6.0 About: Data cleaning, analysis and visualisation
Analysing
your data is crucial to find trends and patterns in them, and to obtain the
information that you need to answer your research questions and objectives.
This section will mainly apply to data in tabular or spreadsheet form, as the analyses and visualisation tools discussed in this section use tabular data as input. However, the basic principles of quality assurance and control (section 7.2), data analyses (section 7.3) and data visualisation (section 7.4 to 7.9), will also be applicable for those of you working with other types of data than tabular data, e.g. textual data.

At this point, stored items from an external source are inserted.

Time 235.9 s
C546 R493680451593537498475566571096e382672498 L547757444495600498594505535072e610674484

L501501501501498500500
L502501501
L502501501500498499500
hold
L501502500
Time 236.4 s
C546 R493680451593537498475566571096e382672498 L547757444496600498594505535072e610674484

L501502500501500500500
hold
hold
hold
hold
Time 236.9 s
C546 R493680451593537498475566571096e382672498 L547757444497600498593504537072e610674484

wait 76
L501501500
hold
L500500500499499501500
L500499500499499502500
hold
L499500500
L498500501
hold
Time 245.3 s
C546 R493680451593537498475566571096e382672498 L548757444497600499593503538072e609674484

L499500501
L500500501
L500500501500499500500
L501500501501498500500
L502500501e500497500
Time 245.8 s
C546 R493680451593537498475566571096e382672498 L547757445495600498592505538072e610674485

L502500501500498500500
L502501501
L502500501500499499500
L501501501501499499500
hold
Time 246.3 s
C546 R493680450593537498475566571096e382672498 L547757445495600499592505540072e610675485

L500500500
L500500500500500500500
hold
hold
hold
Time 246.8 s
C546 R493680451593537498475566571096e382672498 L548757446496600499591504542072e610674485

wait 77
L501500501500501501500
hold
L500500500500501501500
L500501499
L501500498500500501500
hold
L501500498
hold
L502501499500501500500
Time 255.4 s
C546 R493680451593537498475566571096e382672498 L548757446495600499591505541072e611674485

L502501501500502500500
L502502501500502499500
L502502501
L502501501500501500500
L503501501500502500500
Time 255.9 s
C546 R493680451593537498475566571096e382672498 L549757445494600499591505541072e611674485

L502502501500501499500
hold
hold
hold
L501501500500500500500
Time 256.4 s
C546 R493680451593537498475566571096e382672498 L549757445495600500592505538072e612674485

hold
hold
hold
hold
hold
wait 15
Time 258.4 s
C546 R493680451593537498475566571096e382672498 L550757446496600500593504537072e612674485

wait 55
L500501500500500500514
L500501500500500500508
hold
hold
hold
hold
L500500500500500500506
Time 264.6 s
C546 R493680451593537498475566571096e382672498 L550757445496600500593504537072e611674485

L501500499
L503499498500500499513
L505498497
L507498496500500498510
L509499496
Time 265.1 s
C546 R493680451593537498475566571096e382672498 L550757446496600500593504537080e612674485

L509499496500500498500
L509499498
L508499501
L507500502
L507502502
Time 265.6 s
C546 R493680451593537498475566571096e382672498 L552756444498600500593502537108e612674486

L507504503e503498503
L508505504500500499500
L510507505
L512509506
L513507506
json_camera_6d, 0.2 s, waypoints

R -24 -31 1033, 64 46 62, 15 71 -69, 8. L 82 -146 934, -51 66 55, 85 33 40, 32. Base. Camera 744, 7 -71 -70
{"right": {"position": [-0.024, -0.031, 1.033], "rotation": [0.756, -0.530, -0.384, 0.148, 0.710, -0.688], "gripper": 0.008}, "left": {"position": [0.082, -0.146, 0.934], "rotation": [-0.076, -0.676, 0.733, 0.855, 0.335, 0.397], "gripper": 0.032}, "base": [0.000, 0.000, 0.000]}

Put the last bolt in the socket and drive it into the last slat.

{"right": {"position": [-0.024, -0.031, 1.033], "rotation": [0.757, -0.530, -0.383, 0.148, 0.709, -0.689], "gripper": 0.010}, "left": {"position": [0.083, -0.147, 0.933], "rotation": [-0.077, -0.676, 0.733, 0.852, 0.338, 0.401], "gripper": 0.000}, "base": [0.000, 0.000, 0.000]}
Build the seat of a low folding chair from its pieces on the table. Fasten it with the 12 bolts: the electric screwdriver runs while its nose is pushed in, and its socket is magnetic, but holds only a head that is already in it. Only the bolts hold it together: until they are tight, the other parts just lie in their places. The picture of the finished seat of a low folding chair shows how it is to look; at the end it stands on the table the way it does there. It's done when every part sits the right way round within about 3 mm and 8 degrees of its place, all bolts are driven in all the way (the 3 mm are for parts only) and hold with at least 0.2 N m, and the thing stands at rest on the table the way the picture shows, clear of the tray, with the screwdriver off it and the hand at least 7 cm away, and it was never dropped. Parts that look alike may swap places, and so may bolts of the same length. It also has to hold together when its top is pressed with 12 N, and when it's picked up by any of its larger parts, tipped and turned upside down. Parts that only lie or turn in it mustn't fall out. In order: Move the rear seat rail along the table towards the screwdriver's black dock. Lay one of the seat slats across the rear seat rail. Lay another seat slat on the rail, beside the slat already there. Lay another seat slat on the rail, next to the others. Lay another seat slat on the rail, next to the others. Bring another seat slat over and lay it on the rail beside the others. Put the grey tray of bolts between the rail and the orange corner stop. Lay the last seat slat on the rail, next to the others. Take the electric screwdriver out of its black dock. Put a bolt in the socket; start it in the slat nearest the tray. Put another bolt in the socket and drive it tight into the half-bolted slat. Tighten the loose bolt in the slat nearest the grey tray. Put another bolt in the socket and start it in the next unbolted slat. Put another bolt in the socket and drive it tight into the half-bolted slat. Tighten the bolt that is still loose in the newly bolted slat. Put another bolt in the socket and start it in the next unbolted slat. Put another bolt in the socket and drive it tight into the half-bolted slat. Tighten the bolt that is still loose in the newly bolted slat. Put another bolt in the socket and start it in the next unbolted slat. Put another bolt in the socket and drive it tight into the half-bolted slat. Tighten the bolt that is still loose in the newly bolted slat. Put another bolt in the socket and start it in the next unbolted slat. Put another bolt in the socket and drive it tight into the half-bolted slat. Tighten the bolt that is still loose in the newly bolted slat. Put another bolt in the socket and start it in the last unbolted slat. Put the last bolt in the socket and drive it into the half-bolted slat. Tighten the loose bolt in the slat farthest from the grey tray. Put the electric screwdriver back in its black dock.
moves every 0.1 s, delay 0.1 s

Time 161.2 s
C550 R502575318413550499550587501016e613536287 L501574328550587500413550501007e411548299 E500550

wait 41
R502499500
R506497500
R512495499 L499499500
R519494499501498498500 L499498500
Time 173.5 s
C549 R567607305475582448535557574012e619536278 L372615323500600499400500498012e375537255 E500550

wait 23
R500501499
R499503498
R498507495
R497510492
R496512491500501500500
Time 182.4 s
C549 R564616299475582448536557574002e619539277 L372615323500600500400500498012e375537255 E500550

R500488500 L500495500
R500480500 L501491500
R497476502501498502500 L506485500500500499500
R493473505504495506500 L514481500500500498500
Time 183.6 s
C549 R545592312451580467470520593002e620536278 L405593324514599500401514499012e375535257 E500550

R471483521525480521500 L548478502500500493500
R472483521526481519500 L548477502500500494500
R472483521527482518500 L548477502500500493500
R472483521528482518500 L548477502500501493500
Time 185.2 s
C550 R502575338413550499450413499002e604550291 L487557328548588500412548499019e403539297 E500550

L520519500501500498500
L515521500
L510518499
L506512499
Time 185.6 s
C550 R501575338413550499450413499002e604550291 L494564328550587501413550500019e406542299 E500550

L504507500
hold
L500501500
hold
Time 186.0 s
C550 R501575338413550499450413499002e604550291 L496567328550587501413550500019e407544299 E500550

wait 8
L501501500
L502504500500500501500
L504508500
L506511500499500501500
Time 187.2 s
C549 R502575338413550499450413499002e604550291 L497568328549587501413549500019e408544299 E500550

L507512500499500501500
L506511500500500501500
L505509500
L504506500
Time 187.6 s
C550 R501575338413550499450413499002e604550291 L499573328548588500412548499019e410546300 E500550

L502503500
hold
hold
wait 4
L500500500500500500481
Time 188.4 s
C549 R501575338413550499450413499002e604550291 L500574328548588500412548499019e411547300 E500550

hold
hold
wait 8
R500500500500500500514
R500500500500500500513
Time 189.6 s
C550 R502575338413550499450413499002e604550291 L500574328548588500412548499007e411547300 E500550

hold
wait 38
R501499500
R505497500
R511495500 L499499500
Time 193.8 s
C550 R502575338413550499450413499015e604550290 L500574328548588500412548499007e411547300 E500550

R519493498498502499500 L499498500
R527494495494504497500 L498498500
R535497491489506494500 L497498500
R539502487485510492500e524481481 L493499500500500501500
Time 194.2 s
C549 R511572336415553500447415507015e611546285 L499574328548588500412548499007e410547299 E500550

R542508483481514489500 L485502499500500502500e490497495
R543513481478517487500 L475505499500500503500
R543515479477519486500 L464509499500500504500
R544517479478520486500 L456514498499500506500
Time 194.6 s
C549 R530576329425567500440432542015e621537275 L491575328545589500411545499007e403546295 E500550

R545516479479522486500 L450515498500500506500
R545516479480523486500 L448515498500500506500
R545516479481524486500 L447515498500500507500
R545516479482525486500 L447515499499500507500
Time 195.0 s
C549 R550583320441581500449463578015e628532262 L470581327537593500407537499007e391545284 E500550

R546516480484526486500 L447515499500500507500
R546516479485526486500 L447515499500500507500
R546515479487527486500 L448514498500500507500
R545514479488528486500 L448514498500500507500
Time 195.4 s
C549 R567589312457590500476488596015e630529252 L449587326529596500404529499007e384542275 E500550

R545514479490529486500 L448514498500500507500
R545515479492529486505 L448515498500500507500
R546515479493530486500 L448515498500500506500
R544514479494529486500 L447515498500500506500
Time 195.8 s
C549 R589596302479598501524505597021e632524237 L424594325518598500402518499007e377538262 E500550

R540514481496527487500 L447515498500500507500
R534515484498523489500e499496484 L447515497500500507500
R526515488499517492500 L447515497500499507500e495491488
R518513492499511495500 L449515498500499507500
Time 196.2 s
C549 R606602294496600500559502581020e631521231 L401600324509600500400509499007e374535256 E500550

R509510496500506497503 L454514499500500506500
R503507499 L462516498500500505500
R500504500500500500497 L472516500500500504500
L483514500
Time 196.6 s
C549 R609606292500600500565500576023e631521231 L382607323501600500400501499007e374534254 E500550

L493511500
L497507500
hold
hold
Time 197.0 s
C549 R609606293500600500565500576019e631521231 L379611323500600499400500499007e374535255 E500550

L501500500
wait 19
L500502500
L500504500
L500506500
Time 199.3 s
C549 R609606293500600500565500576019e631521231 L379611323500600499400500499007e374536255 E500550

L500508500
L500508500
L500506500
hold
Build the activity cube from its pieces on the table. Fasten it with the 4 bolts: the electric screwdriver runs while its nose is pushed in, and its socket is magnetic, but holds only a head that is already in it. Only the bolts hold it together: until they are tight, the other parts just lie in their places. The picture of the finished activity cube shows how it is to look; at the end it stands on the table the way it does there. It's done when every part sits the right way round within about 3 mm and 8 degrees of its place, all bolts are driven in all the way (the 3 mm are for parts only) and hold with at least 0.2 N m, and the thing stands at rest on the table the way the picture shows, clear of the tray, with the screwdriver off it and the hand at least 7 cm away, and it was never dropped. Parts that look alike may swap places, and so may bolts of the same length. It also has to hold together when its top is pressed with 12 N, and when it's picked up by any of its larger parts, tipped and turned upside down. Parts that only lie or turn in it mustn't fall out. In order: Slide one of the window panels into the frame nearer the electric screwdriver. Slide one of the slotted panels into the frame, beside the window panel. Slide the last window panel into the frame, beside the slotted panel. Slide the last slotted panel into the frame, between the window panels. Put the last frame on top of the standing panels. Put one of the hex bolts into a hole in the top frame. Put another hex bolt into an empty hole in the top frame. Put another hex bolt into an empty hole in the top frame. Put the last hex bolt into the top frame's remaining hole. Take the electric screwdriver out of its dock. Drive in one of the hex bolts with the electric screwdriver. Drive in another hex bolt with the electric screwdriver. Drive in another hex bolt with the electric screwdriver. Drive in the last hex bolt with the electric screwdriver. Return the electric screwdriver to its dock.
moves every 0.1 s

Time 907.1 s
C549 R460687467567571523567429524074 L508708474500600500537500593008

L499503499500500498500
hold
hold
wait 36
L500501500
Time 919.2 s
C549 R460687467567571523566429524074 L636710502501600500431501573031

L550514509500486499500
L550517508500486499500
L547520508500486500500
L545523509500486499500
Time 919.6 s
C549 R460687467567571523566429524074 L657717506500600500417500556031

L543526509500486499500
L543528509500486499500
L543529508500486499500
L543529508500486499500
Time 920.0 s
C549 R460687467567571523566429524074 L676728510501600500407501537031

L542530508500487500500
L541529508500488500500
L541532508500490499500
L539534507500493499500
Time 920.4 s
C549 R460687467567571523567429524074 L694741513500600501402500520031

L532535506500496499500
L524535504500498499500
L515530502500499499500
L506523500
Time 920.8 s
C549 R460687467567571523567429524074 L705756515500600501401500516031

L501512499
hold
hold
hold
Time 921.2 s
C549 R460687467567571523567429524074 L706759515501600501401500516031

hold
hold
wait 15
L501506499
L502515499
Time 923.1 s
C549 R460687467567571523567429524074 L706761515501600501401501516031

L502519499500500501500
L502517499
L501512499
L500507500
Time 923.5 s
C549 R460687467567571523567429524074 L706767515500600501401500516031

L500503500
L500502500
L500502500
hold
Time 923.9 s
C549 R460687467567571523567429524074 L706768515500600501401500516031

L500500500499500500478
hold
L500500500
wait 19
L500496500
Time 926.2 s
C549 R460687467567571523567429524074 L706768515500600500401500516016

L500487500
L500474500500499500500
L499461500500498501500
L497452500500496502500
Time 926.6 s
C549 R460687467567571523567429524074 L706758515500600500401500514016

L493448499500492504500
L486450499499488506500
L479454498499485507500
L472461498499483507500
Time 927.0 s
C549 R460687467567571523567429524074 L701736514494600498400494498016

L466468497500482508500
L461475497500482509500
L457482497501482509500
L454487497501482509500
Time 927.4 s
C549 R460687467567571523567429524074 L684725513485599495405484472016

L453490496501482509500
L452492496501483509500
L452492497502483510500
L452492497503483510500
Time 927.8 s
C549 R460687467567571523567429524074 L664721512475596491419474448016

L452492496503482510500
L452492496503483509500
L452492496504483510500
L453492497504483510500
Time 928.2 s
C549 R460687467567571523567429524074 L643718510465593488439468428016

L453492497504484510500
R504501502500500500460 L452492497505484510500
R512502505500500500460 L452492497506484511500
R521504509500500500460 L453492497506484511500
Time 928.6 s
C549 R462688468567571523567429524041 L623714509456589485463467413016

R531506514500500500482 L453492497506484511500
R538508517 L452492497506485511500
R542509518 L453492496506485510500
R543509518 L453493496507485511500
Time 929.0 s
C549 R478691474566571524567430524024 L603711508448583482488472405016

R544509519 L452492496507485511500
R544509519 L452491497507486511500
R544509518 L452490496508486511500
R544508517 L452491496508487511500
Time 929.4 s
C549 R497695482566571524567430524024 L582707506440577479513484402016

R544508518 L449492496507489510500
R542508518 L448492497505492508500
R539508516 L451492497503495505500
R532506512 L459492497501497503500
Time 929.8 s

Before you can analyse your data, you must make sure your spreadsheets are well organised, with valid entries and manageable variables. In the first part of this section, you will learn about best practices for organising spreadsheets and the basics of cleaning data.
In the second part of this section, you will learn about how to choose useful tools to analyse your data. It is not our intent to give you suggestions on how to proceed in your analysis, as this will depend on the type of data you have collected, the methods you have used, and the research question that forms the basis of your research project. Our goal is rather to put you on a good track by discussing how to choose useful tools to analyse your data.
Visualisation of your data is the first critical step of interpretation of data, and can have a huge impact on your data analysis and results. It may also be very useful in communicating the information that your data holds. In the third and final part of this section, you will learn the basics of good visualisation of your data, about different plot types, and useful tools.
While working through this section, it is important to keep reproducibility in mind. For the sake of reproducibility, it is important that you make your research workflow available to others so that they can redo the analysis and see whether or not they reach the same results as are claimed in your outputs. Remember, therefore, to share your materials, methods, and workflow, in addition to your data.
For the purpose of reproducibility, you will probably need to learn some scripting in Python or R. Our aim is not to focus on how to use those programming languages. Instead, we will hopefully provide you with a starting point for you to explore such tools. In addition to making research reproducible, such tools will dramatically speed up data analysis and visualisation tasks and make the data available for data mining. Again, these tools are mainly useful for statistically solid, quantitative data in tabular form. Good basic knowledge in statistics is mandatory, and this will not be compensated by any tools. However, these tools are based on principles that are relevant to keep in mind for all types and forms of data, including having a transparent and reproducible workflow and continuously keeping track of changes made to your data.
After working through this section,
you should:
- Be familiar with the notion of the Tidy Data format and data cleaning.
- Know why it is important to have a transparent and reproducible workflow, and to keep track of changes in your data.
- Know how to proceed in the selection of reproducible data analysis tools.
- Understand the design process and the design principles of data visualisation.